4.2. A LLM is What It Reads#

Yes, we still argue large data vs. clean data. Of course, the answer is large and clean data. This applies to LLMs. But how exactly?

It’s always related to the next-token prediction.

4.2.1. Normal Data#

Let’s take the sentences above as an example of normal, typical data. It’s okay to use this to train an LLM, because it is fine and would be useful to learn to predict the next tokens from this sequence.

Yes, we still argue large data vs. clean data. Of course, the answer is large and clean data. This applies to LLMs. But how exactly?

4.2.2. Dirty Data for Next-token Prediction#

This is a randomly shuffled word sequence.

to data large yes clean always data. data. to prediction. applies is we how argue answer the Of But next-token and exactly? This It’s the LLMs. large related clean vs. still course

It is not only difficult but also useless to learn to predict the next tokens from the sentence above.

cocococodsdse wefse3 ewwv3 eewdd d eew dwdll ojrvv ozvkd ewm211ofs @lf

가ffdj 나ㅏㅏㅏㅏqvbblf rdp d e r 3 3 r fd %

These are not any language; again, it’d be a waste to train LLMs with this sequence.

4.2.3. Banal Data for Next-token Prediction#

Good morning! How are you today?
Hi, how is everything going on? Hope you are doing well.
Hello, there! I was wondering if..
Hi! How was your weekend?

These kinds of sentences are too common, such that after a bit of training, an LLM would be able to perform the next-token prediction pretty well, too well, well enough that seeing these sentences once more wouldn’t make the LLM any stronger.

4.2.4. High-quality Data#

So what is high-quality data? It depends on what you want, but you’d want to make sure your LLM is trained to predict all the rare, domain-specific, and important tokens in the right context.

For example, for music AI:

Much of the time, the pianist isn’t improvising. Certainly Jamal must mix it up from night to night, but the general plan is always highly organized. On “No Greater Love” there’s a chorus and a half where Jamal seems to really “blow.” It’s not pure bebop, but a collection of tricks and tips, all done with astonishing rhythmic panache. His left hand pulses on the offbeat, going straight into the engine room with the bass and drums. Jamal had been doing this for a while; it is one of the many details Miles Davis seems to have encouraged Red Garland to copy.

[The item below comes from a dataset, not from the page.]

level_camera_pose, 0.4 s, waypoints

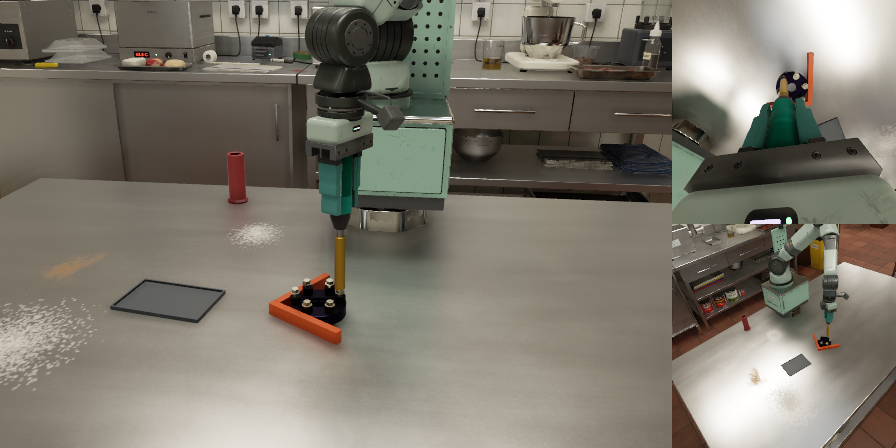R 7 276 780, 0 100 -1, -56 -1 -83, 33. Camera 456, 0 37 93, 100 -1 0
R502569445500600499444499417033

(quote from Ethan Iverson’s blog)

For a legal AI:

The challenge of identifying discrimination based upon loan acceptance and rejection data is great given the number of factors that might influence a bank’s decision to extend credit. The most comprehensive study completed to date was conducted by the Federal Reserve Bank of Boston in 1990.

(quote from local enforcement of laws prohibiting discrimination in housing: the new york city human rights commission)

For a scientific AI:

A single polymer chain is as soft as living tissue and as strong as carbon fiber. However, rubber bands are weak, and carbon fibers are strong, even though both consist of carbon-carbon bonds. Can soft materials be as strong as carbon fiber? The answer lies in the molecular structure. In a soft material, polymer chains crosslink and entangle, forming a polymer network. Therefore, it is the topology of the polymer network that determines whether the soft material is strong or weak. More importantly, the topology of the polymer network can be engineered. Designing the network topology has enormous potential to achieve extreme material properties, poses fundamental questions in mechanics and material science, and opens new possibilities for diverse applications.

(quote from Soft Matter Mechanics Lab)

The key idea is to curate examples containing rare, technical, and context-specific language that challenges the LLM to learn nuanced, domain-specific representations.